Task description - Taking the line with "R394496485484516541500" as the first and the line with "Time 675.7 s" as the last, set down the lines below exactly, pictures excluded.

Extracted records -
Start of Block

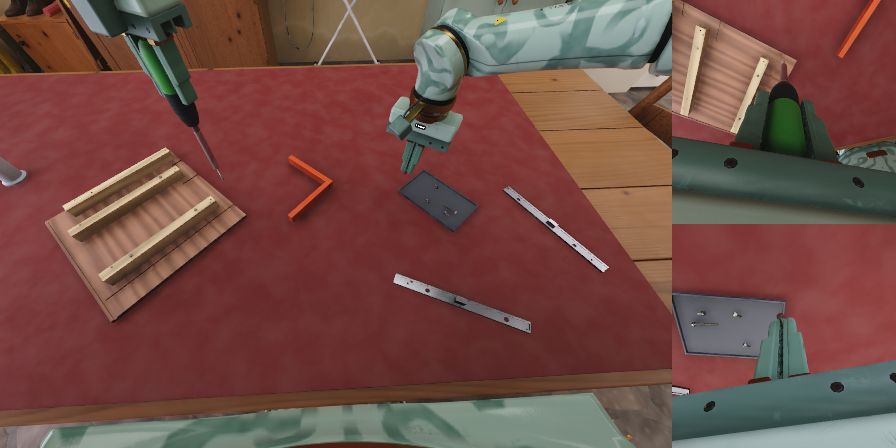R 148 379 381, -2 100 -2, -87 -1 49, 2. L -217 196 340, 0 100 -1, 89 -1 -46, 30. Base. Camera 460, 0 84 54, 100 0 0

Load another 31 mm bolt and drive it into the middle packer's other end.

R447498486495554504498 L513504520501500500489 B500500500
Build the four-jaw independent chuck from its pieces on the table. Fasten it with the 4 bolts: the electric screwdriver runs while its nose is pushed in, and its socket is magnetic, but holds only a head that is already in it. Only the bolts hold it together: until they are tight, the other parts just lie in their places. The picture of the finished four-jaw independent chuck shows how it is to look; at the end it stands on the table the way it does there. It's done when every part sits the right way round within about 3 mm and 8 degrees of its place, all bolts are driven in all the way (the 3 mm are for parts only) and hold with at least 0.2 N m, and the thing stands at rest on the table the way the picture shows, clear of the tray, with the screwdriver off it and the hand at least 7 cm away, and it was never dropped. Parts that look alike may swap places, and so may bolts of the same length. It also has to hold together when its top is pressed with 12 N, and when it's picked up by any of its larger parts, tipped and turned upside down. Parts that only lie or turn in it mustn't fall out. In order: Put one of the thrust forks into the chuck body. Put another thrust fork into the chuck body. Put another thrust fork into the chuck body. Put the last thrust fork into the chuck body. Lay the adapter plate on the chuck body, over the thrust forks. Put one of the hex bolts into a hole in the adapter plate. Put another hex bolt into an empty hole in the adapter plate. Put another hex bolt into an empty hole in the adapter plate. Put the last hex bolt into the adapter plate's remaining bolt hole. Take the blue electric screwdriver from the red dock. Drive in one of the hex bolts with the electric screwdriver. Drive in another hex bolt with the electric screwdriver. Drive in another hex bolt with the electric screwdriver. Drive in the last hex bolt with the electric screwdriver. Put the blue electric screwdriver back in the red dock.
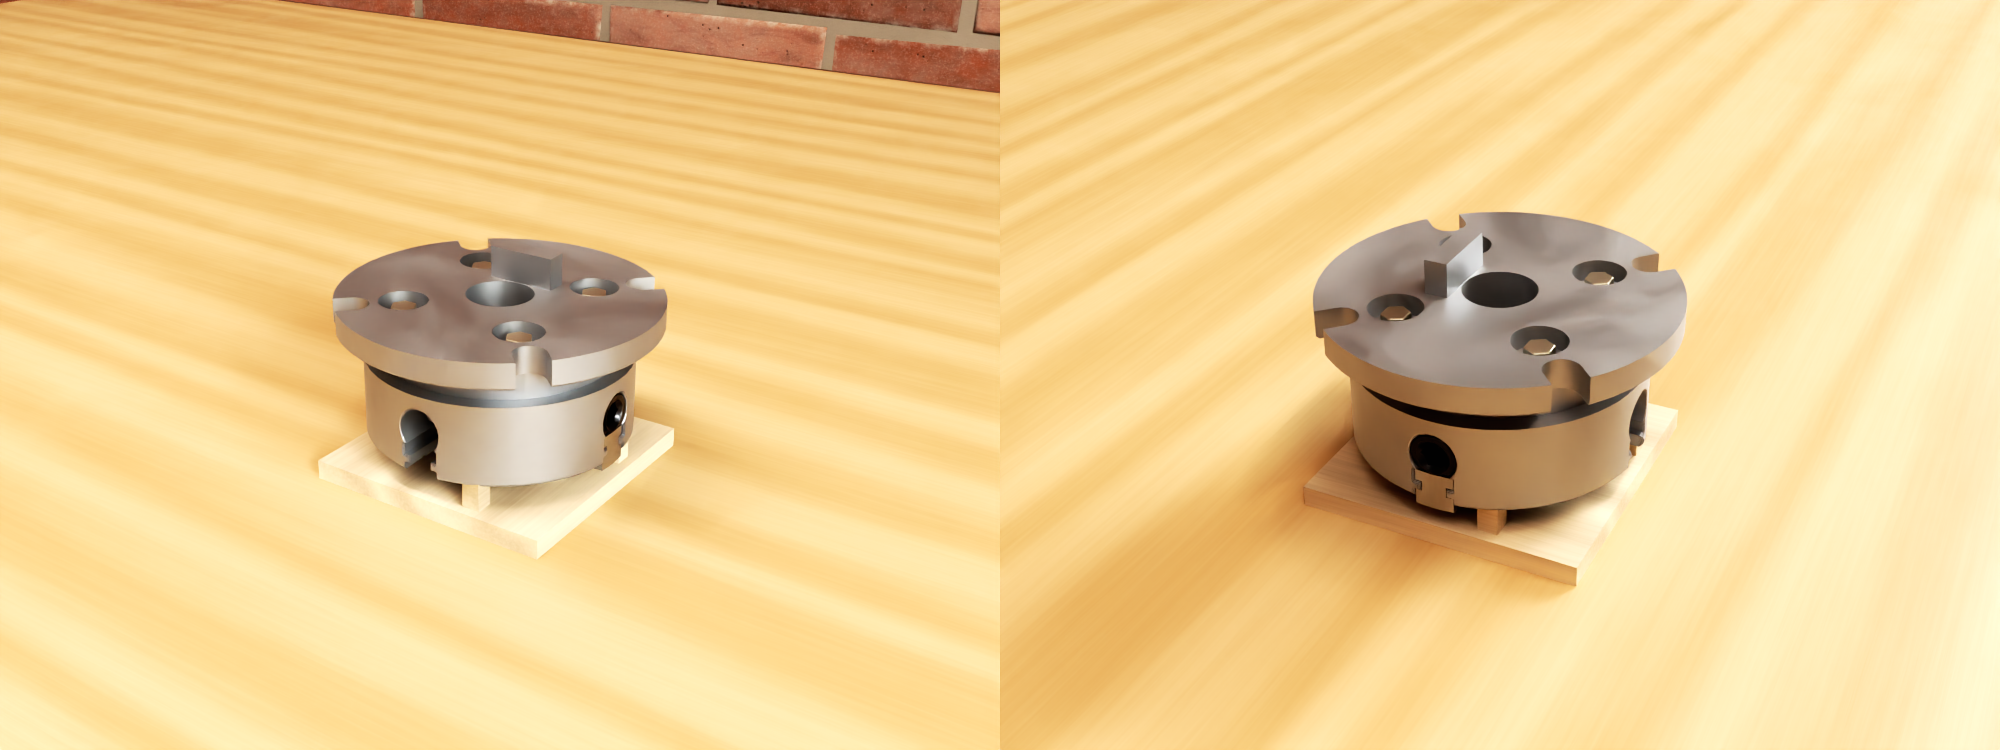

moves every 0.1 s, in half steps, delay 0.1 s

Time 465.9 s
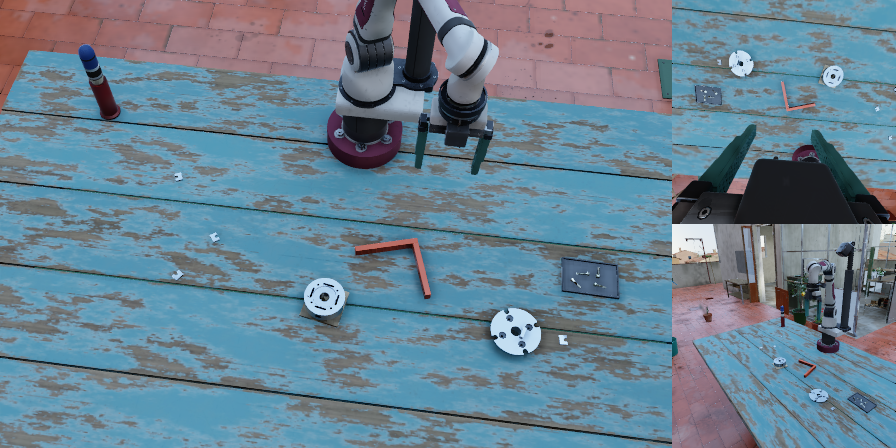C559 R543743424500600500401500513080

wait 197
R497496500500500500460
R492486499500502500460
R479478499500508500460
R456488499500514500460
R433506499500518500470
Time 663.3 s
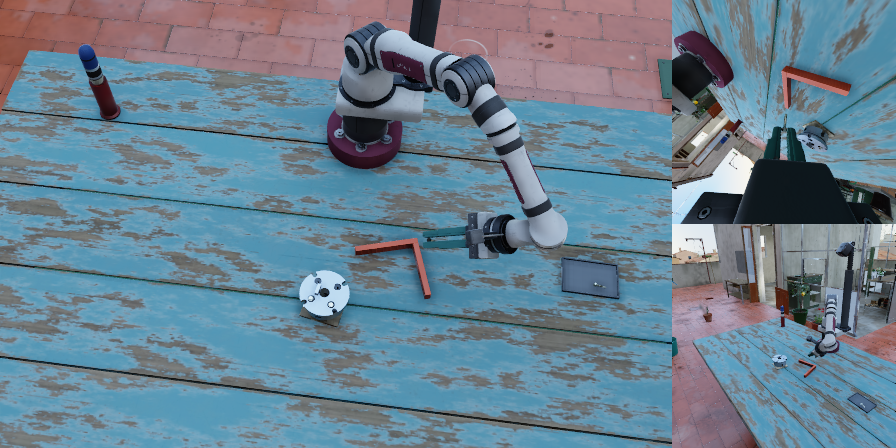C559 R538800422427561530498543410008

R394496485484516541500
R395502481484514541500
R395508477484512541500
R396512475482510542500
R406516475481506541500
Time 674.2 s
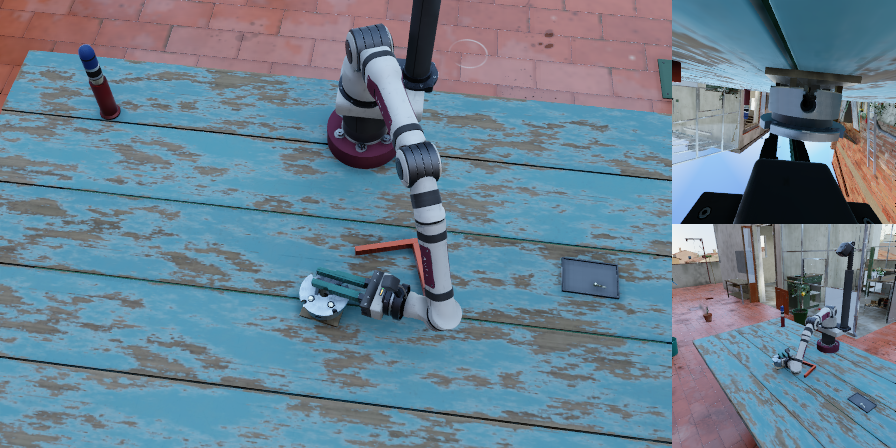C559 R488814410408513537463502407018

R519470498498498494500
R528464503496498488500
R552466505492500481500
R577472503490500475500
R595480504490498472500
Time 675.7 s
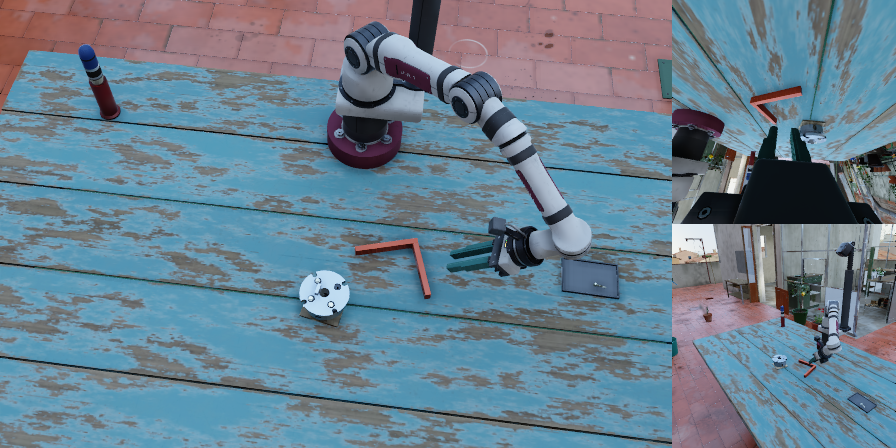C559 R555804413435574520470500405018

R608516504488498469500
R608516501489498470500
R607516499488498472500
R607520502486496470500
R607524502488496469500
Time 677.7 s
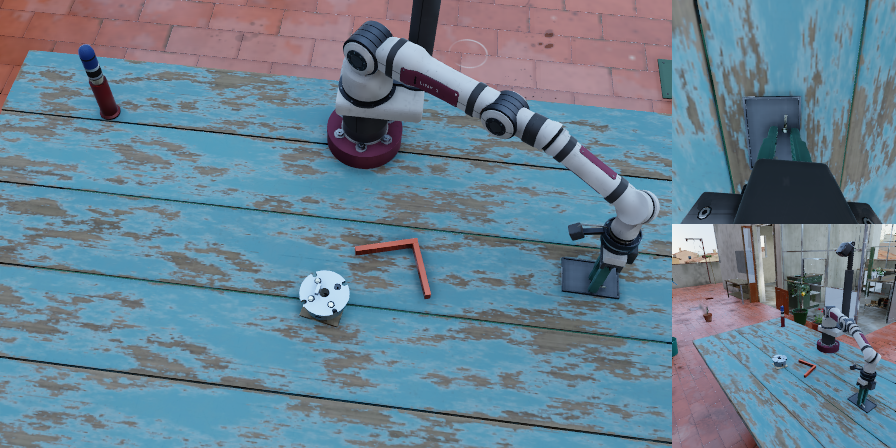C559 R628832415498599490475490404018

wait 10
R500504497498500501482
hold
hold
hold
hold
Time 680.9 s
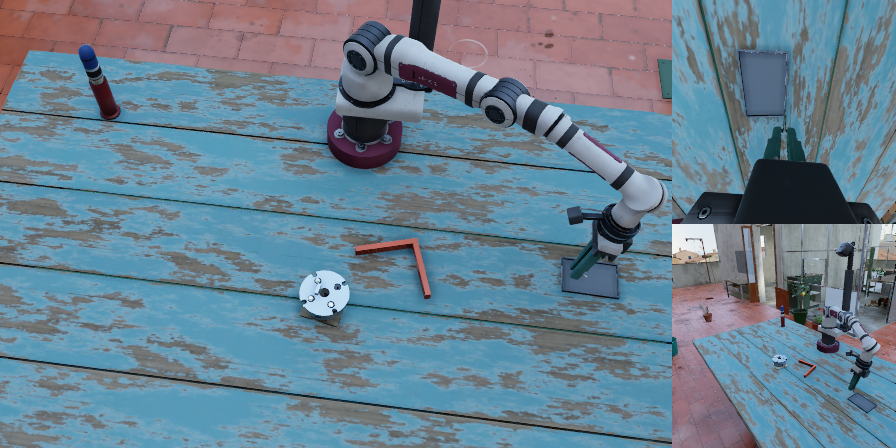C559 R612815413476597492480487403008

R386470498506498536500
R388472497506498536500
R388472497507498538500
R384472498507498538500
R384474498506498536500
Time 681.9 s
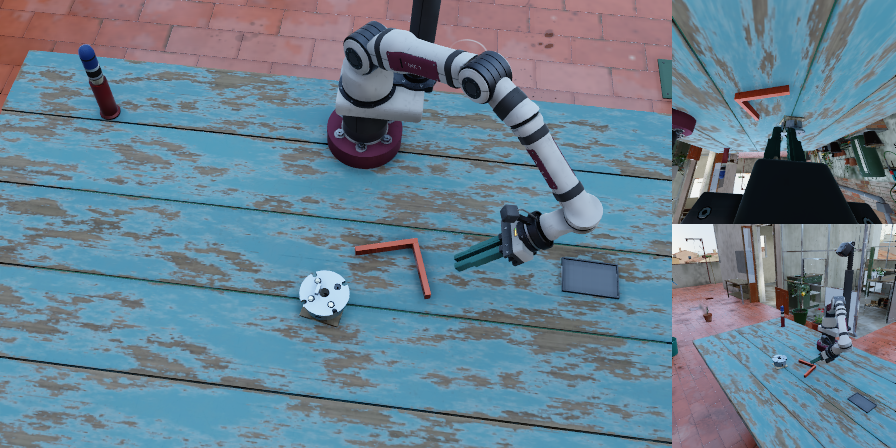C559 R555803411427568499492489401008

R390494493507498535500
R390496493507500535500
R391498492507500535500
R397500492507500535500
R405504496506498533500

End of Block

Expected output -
R394496485484516541500
R395502481484514541500
R395508477484512541500
R396512475482510542500
R406516475481506541500
Time 674.2 s
C559 R488814410408513537463502407018

R519470498498498494500
R528464503496498488500
R552466505492500481500
R577472503490500475500
R595480504490498472500
Time 675.7 s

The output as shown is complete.